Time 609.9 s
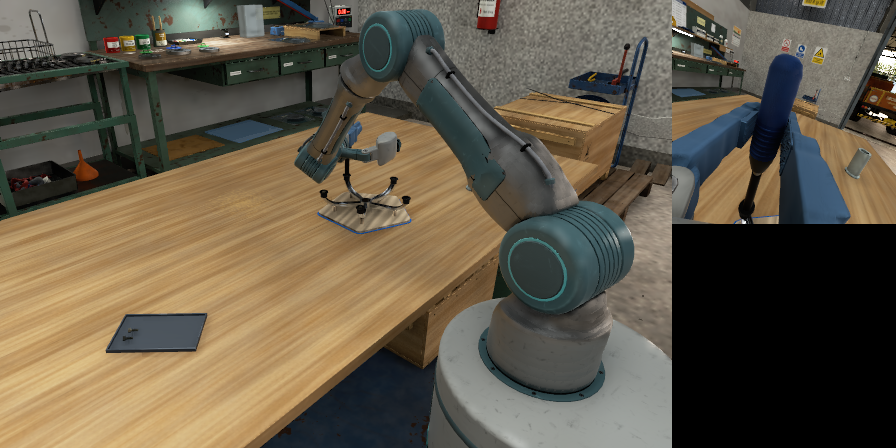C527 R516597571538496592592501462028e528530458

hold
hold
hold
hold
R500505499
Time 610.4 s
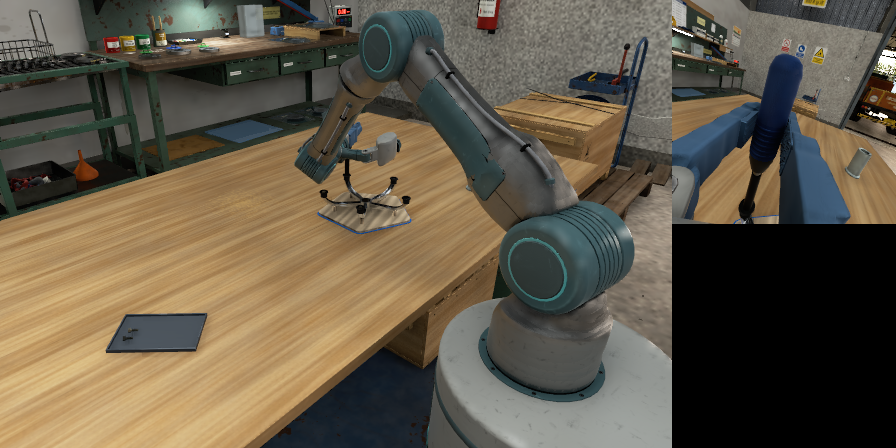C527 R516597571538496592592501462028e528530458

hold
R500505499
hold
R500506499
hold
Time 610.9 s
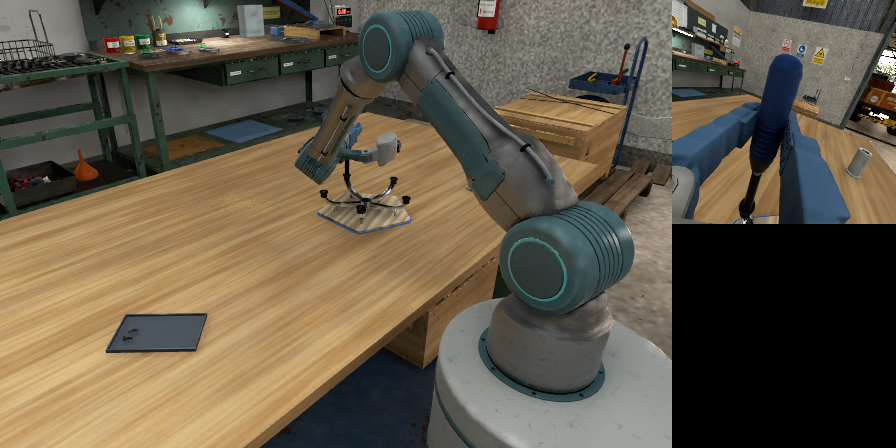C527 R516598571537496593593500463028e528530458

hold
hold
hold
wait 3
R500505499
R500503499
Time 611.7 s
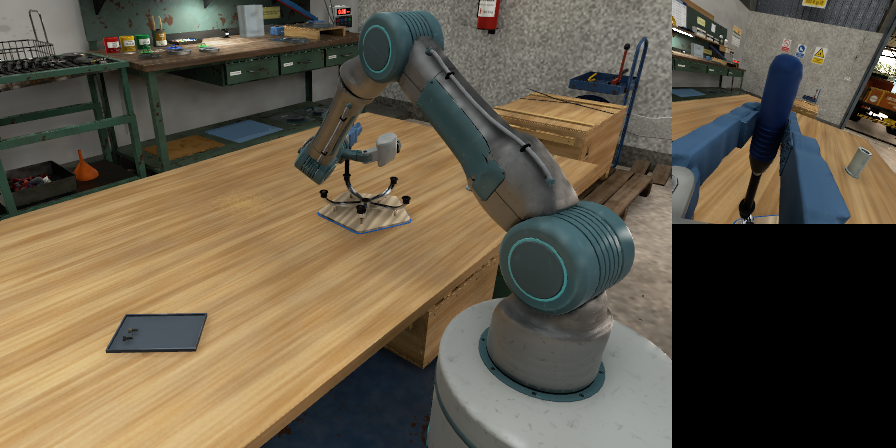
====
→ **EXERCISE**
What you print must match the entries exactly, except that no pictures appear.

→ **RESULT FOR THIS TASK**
Time 609.9 s
C527 R516597571538496592592501462028e528530458

hold
hold
hold
hold
R500505499
Time 610.4 s
C527 R516597571538496592592501462028e528530458

hold
R500505499
hold
R500506499
hold
Time 610.9 s
C527 R516598571537496593593500463028e528530458

hold
hold
hold
wait 3
R500505499
R500503499
Time 611.7 s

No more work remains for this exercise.